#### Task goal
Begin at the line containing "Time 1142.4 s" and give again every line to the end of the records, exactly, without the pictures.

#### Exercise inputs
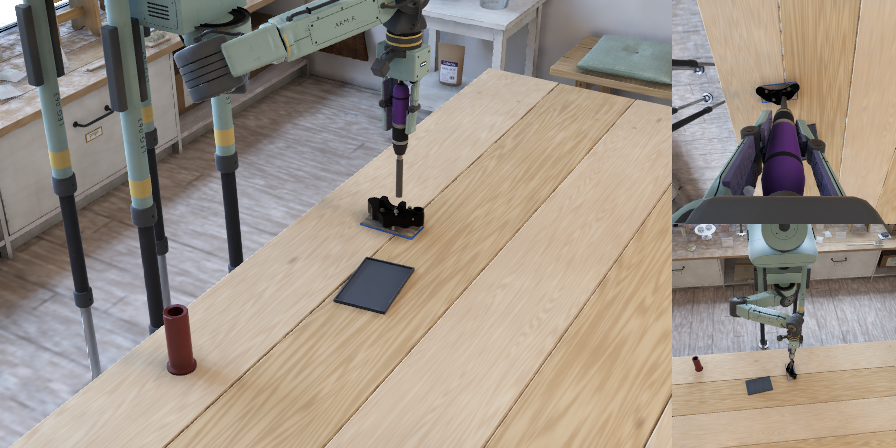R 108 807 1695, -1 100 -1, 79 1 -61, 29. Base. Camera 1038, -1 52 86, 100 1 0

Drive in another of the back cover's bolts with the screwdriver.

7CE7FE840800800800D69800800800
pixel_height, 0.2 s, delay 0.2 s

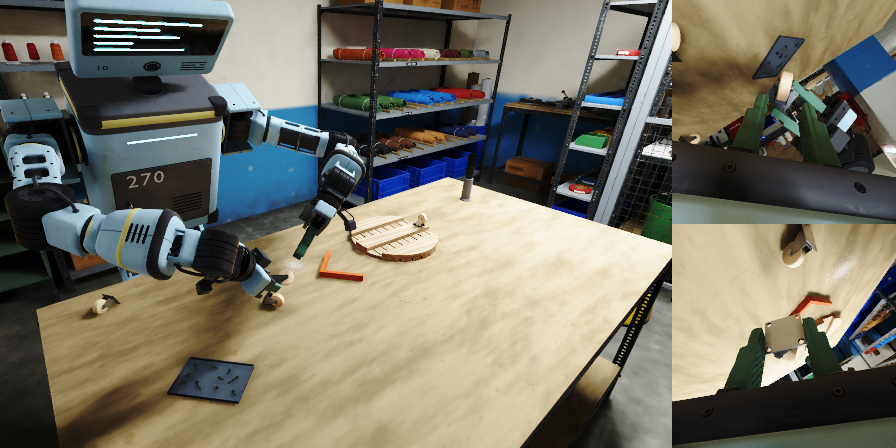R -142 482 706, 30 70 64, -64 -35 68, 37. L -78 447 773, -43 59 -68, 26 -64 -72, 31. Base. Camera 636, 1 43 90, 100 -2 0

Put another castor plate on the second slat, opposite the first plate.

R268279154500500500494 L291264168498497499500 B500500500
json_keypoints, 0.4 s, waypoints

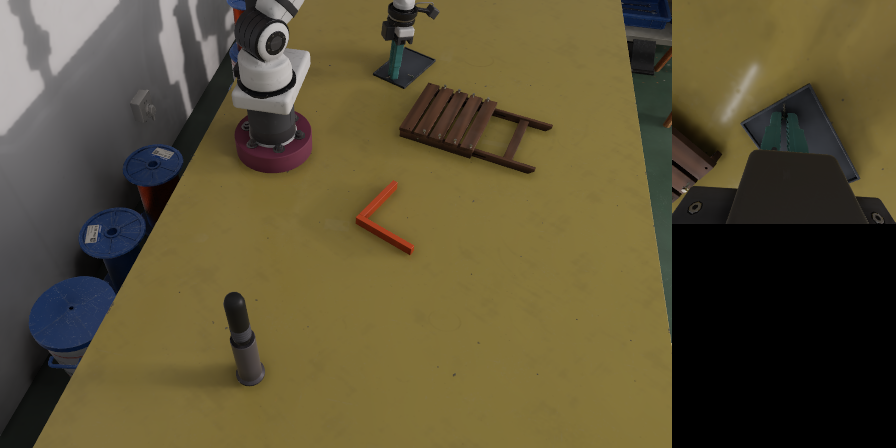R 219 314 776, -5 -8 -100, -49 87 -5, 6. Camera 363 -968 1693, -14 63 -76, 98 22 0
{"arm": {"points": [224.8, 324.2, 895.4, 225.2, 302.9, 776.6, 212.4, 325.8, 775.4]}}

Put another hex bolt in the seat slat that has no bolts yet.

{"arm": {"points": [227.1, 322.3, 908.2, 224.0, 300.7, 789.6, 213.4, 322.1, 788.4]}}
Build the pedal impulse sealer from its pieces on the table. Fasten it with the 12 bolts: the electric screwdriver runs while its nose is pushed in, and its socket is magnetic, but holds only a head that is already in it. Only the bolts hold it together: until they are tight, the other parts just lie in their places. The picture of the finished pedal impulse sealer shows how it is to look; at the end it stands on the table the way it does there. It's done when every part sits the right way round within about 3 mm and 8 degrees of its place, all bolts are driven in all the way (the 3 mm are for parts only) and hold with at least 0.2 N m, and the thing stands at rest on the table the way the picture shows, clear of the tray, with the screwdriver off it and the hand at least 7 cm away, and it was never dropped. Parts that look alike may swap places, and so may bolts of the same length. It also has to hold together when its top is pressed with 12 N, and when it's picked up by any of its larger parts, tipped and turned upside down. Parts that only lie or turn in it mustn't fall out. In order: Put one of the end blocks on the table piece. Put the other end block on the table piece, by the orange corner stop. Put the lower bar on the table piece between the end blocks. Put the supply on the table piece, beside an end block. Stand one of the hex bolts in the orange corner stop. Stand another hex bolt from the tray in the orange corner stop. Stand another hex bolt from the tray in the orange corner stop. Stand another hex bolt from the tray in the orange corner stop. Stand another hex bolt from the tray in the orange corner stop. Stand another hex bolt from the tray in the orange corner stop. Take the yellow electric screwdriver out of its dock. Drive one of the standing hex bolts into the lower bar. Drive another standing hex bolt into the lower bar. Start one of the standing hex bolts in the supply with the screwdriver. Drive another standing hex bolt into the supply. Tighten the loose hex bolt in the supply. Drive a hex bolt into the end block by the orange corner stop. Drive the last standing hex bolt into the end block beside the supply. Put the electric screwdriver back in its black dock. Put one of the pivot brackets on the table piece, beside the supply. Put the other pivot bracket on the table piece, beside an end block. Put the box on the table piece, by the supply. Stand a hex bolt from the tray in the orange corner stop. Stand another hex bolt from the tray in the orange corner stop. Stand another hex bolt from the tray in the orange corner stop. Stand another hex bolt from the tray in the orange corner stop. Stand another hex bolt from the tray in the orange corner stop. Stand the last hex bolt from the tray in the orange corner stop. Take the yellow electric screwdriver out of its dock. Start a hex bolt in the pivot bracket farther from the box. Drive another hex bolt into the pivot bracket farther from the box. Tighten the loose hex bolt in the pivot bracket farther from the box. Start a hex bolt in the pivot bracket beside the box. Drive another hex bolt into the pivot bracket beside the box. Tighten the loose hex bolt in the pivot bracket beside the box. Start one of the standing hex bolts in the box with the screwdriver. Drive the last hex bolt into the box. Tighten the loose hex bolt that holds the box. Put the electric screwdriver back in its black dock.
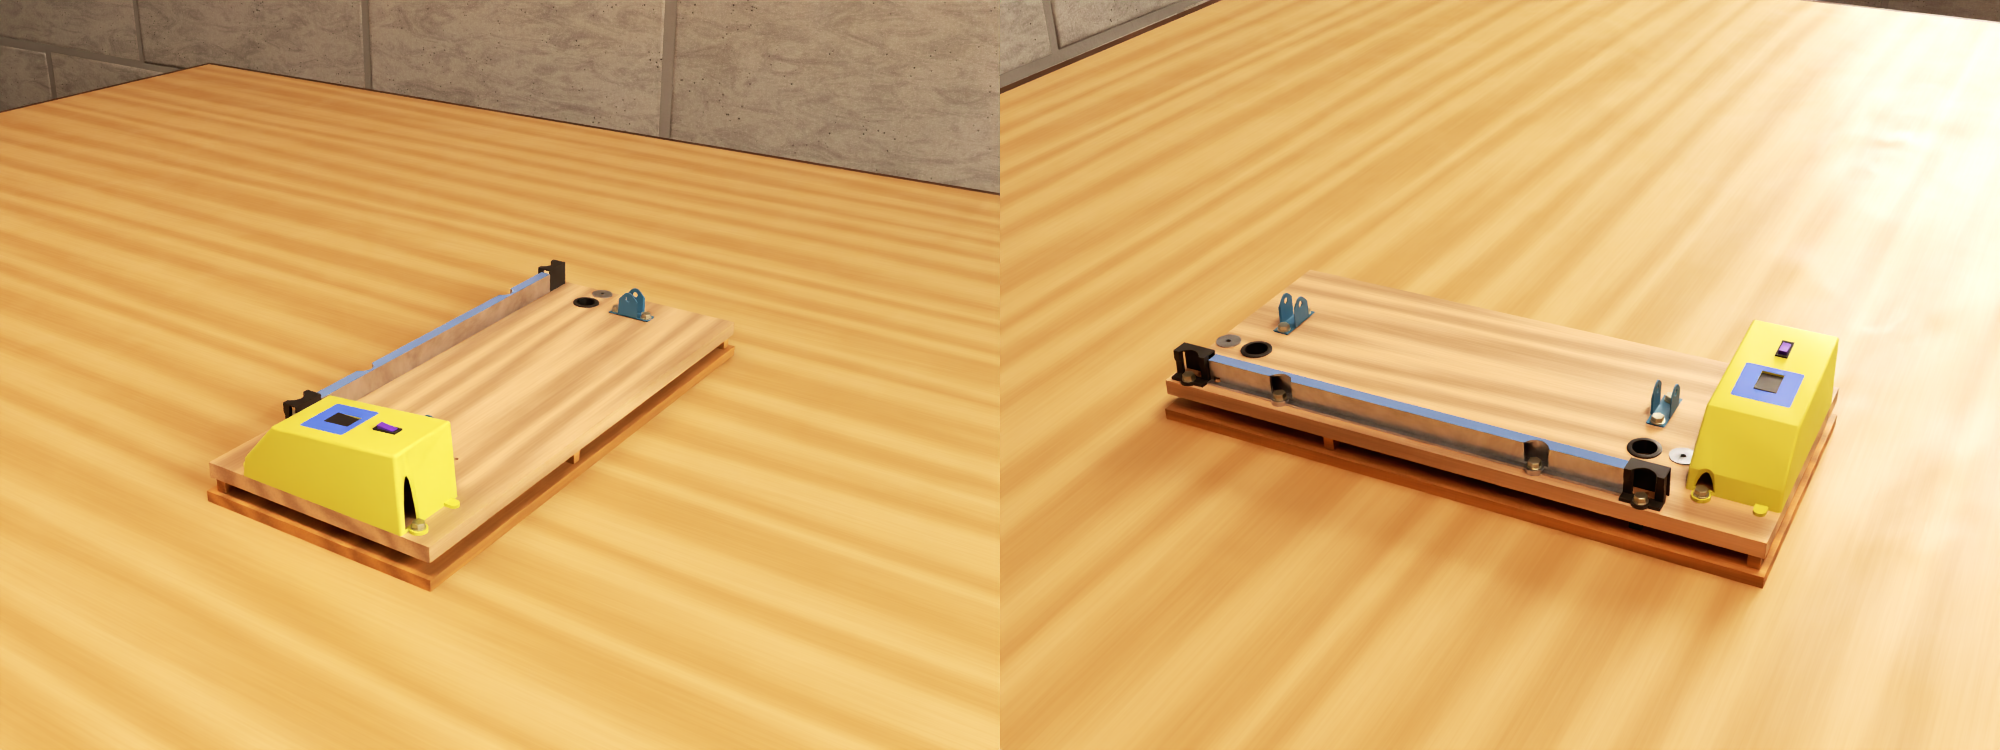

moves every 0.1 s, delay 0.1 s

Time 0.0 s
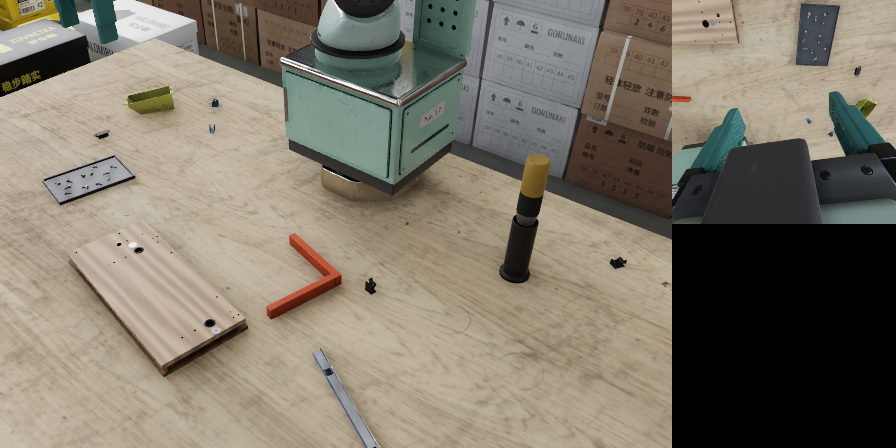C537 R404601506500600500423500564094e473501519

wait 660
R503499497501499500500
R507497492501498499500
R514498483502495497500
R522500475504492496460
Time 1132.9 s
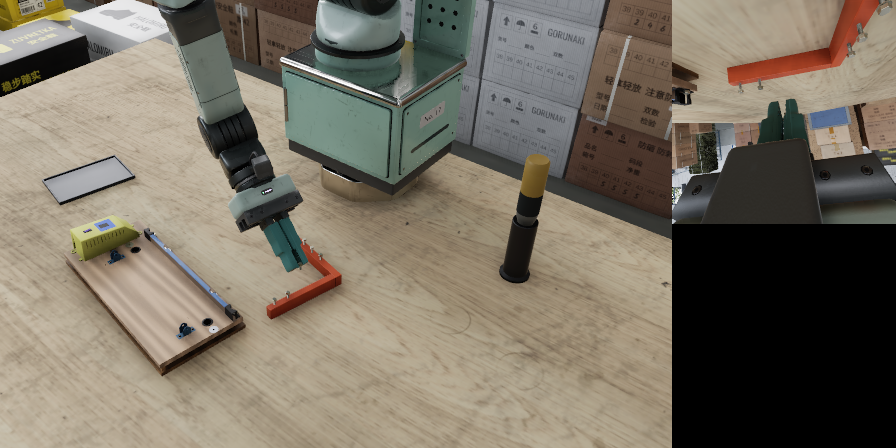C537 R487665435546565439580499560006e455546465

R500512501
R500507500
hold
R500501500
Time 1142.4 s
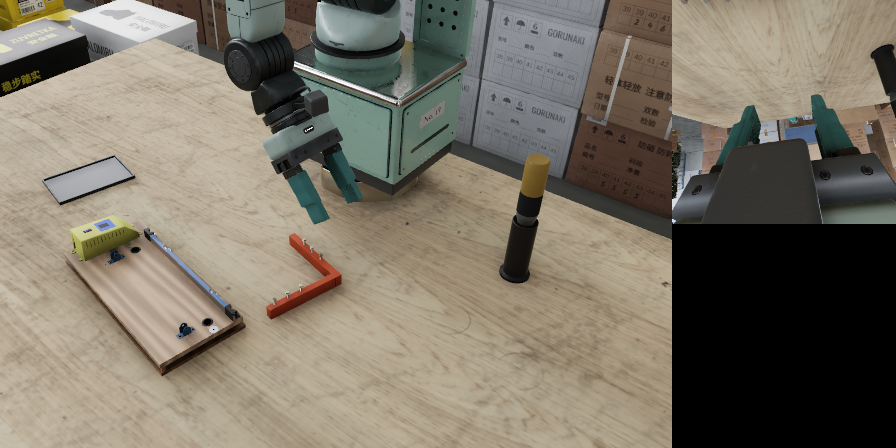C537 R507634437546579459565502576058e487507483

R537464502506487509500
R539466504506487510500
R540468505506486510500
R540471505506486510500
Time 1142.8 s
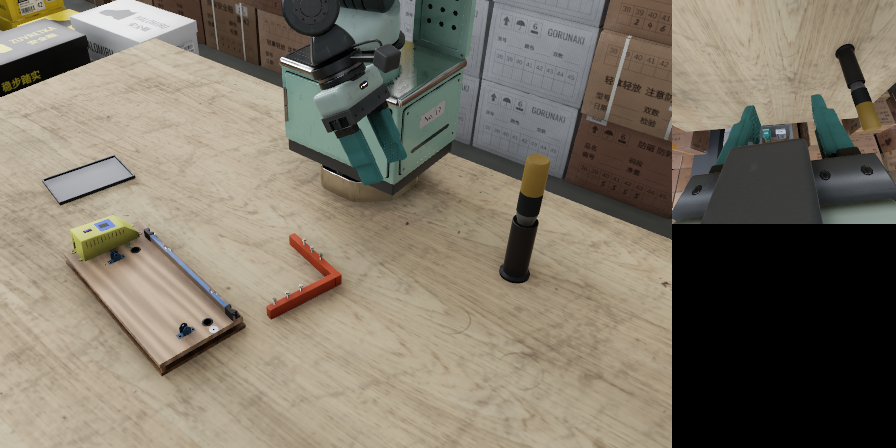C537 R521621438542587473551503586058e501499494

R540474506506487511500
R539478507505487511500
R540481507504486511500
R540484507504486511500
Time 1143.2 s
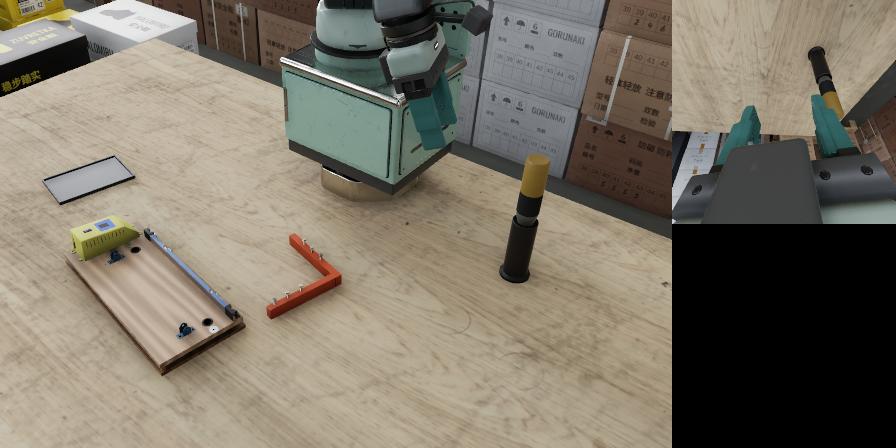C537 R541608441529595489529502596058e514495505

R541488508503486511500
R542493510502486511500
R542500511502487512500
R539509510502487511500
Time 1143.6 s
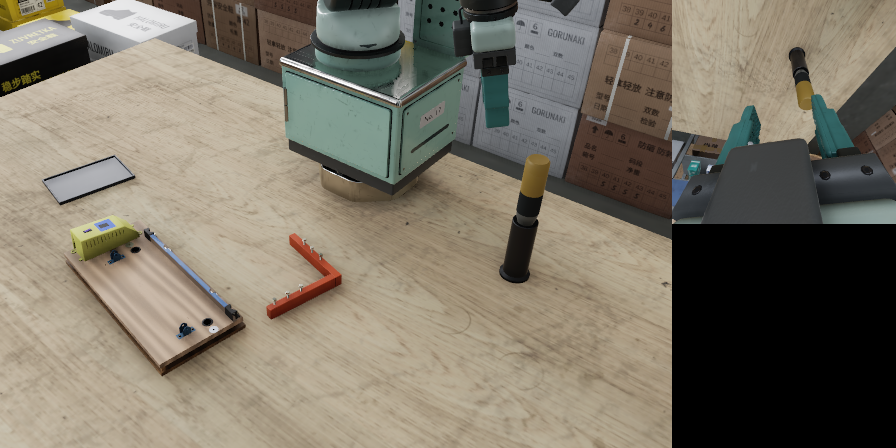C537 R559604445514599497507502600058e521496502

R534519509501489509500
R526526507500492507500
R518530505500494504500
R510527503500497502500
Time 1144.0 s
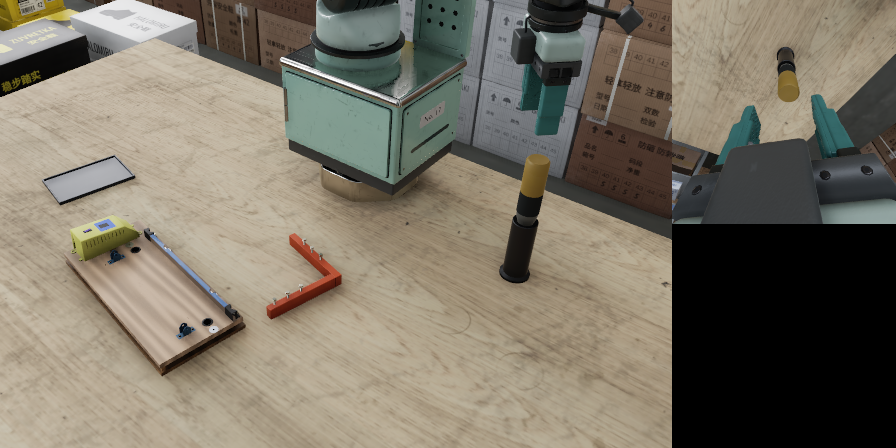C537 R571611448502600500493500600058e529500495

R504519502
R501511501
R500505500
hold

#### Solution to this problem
Time 1142.4 s
C537 R507634437546579459565502576058e487507483

R537464502506487509500
R539466504506487510500
R540468505506486510500
R540471505506486510500
Time 1142.8 s
C537 R521621438542587473551503586058e501499494

R540474506506487511500
R539478507505487511500
R540481507504486511500
R540484507504486511500
Time 1143.2 s
C537 R541608441529595489529502596058e514495505

R541488508503486511500
R542493510502486511500
R542500511502487512500
R539509510502487511500
Time 1143.6 s
C537 R559604445514599497507502600058e521496502

R534519509501489509500
R526526507500492507500
R518530505500494504500
R510527503500497502500
Time 1144.0 s
C537 R571611448502600500493500600058e529500495

R504519502
R501511501
R500505500
hold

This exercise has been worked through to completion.